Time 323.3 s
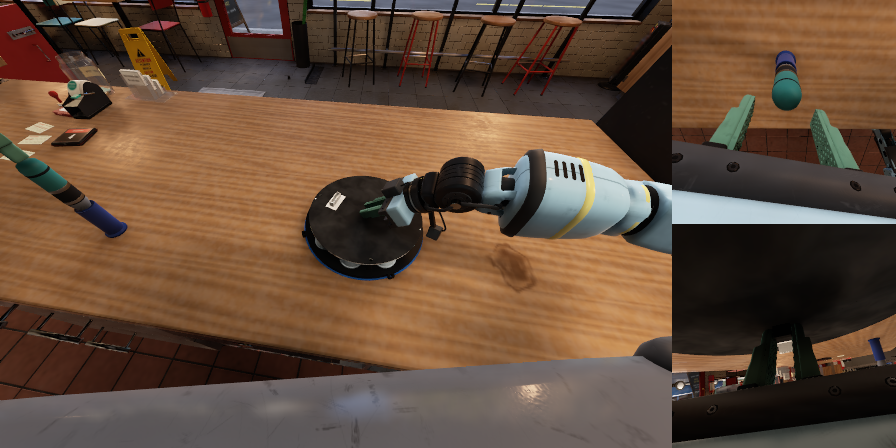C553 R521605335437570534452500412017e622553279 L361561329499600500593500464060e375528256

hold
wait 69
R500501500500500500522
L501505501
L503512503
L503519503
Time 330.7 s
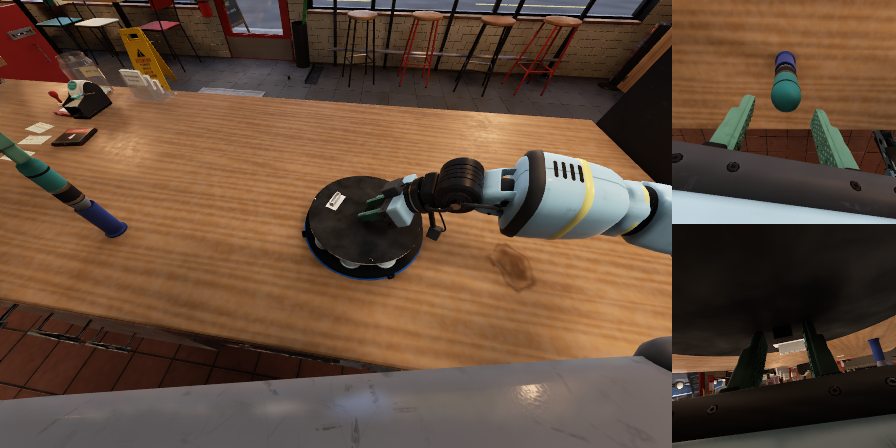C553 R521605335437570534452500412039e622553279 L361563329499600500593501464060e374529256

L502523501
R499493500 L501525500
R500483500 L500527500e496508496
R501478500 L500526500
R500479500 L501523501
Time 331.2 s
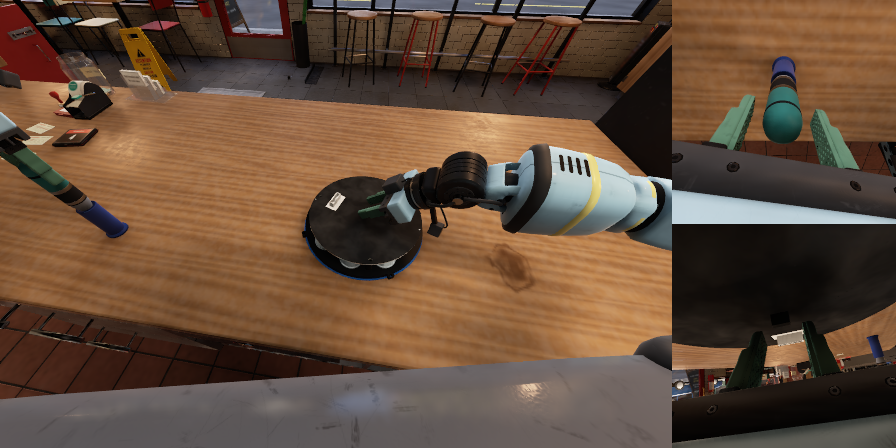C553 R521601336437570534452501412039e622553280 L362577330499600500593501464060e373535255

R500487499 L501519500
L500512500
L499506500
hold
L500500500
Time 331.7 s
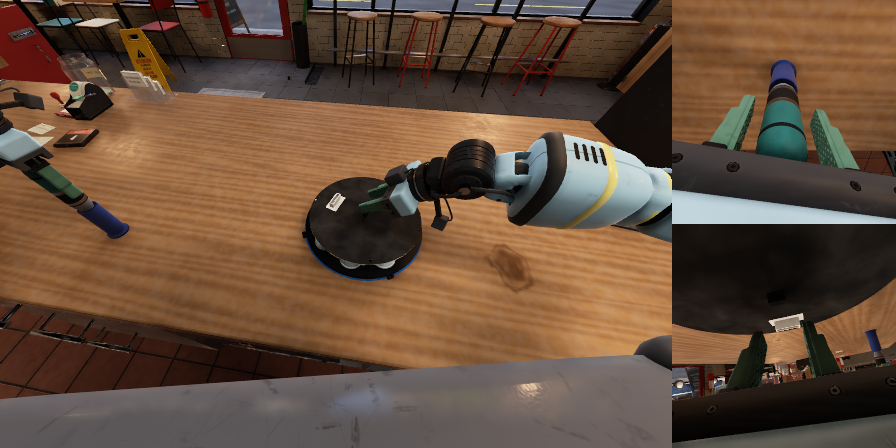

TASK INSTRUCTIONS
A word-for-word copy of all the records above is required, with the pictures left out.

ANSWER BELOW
Time 323.3 s
C553 R521605335437570534452500412017e622553279 L361561329499600500593500464060e375528256

hold
wait 69
R500501500500500500522
L501505501
L503512503
L503519503
Time 330.7 s
C553 R521605335437570534452500412039e622553279 L361563329499600500593501464060e374529256

L502523501
R499493500 L501525500
R500483500 L500527500e496508496
R501478500 L500526500
R500479500 L501523501
Time 331.2 s
C553 R521601336437570534452501412039e622553280 L362577330499600500593501464060e373535255

R500487499 L501519500
L500512500
L499506500
hold
L500500500
Time 331.7 s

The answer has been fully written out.